MERAHPUTIH.COM - JAKSA Agung Muda Tindak Pidana Khusus (JAM-Pidsus) yang baru dilantik Kuntadi langsung menegaskan komitmennya untuk mempercepat penyelesaian perkara-perkara besar yang tengah ditangani Kejaksaan Agung. Kasus korupsi dengan kerugian negara yang besar hingga perkara yang menjadi sorotan publik dipastikan masuk daftar prioritas.
Setelah dilantik Jaksa Agung ST Burhanuddin di Gedung Utama Kejaksaan Agung, Jakarta, Jumat (24/7), Kuntadi mengatakan ia telah menerima arahan khusus untuk segera melakukan pembenahan di lingkungan JAM-Pidsus.
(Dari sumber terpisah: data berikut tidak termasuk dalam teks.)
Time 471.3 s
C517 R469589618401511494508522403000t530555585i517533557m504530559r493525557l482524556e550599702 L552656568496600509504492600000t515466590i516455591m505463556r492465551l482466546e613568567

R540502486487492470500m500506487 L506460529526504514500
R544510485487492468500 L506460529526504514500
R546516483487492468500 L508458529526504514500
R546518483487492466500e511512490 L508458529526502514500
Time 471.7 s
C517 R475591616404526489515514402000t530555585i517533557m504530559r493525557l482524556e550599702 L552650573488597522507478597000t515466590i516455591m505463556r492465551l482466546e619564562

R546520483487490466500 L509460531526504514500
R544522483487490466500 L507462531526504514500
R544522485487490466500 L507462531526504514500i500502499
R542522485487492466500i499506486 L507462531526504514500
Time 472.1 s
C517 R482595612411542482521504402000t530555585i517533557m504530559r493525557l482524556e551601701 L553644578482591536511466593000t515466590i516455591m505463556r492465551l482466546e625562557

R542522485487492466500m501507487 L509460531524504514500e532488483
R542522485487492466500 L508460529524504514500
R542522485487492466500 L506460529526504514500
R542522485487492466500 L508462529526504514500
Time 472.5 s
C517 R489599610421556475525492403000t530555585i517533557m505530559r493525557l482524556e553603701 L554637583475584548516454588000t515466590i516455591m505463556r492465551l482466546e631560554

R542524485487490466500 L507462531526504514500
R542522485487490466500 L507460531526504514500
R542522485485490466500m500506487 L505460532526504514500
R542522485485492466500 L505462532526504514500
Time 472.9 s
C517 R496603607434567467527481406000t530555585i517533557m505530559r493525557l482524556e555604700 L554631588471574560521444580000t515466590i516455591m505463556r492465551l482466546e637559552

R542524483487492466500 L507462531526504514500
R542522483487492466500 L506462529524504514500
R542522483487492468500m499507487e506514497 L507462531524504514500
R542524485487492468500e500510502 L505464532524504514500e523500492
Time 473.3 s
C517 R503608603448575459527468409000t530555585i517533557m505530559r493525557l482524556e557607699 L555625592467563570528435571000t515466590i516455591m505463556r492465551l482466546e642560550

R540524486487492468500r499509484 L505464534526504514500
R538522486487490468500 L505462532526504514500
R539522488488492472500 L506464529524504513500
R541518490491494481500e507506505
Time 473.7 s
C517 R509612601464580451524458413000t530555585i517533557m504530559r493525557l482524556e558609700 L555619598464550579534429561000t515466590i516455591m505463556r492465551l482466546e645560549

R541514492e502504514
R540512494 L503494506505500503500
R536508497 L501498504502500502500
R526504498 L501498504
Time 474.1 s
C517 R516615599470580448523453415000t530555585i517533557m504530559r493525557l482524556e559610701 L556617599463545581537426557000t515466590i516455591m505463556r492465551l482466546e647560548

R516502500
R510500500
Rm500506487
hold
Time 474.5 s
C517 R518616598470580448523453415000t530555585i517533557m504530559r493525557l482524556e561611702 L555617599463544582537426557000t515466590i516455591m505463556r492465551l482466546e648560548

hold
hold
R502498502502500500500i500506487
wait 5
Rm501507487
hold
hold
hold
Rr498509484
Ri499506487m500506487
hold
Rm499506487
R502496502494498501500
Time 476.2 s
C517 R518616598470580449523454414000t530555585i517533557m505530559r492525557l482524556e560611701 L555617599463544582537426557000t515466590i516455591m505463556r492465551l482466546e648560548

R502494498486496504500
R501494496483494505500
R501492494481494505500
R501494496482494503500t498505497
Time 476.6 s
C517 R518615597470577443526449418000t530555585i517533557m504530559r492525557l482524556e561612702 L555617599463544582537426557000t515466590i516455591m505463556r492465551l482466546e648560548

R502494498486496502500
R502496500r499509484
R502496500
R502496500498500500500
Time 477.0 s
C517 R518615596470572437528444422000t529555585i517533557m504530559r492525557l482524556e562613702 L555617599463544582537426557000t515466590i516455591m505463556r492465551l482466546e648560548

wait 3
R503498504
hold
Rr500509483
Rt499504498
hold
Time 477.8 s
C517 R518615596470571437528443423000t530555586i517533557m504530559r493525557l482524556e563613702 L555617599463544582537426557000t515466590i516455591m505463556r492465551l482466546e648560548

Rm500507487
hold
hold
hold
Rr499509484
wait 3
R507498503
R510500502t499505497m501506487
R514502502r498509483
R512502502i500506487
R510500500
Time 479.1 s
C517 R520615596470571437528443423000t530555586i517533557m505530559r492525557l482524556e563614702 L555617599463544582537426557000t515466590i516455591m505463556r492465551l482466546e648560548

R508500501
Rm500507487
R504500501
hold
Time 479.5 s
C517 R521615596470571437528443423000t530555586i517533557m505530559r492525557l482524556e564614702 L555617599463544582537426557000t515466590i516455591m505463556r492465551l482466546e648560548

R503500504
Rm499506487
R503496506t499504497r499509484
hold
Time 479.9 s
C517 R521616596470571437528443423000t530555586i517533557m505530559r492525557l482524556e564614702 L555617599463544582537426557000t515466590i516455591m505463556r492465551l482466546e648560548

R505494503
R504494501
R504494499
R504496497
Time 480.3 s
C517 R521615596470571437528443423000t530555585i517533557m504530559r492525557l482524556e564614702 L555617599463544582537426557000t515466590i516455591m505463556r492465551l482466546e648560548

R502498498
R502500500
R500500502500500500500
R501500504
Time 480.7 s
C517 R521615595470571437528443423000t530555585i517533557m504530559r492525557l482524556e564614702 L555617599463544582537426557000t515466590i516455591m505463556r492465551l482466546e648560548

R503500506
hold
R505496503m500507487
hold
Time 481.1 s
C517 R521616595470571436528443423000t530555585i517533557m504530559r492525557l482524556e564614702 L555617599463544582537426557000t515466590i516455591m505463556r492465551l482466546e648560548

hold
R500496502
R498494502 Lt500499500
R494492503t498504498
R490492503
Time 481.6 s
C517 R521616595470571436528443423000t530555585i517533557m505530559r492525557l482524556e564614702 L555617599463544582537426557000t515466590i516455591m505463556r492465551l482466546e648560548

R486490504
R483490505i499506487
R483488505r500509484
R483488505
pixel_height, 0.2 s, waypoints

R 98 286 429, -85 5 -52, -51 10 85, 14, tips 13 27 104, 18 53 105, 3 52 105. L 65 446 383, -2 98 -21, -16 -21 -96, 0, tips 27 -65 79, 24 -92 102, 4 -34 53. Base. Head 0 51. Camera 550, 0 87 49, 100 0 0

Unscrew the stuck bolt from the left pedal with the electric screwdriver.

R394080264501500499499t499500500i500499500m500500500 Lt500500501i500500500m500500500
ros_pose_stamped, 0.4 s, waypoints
Langkah awal yang akan ditempuh yakni memperkuat konsolidasi internal maupun koordinasi dengan berbagai pihak di luar institusi.
Menurutnya, penguatan sinergi menjadi modal penting untuk meningkatkan efektivitas penanganan perkara tindak pidana khusus.
“Hal yang menjadi perhatian pertama yakni melakukan konsolidasi, baik ke dalam maupun ke luar, kemudian melakukan evaluasi,” ujar Kuntadi.
Baca juga:
Calon Jampidsus Baru Kuntadi Jaksa Mumpuni di Mata Pimpinan Komisi III
Selain konsolidasi, Kuntadi memastikan seluruh perkara yang masih berjalan akan ditinjau kembali. Evaluasi itu mencakup perkara dengan nilai kerugian negara besar maupun kasus yang menjadi perhatian luas masyarakat.
Ia menilai langkah tersebut penting agar setiap penyidikan dapat dipetakan progresnya sekaligus didorong penyelesaiannya secara lebih cepat tanpa mengabaikan prosedur hukum.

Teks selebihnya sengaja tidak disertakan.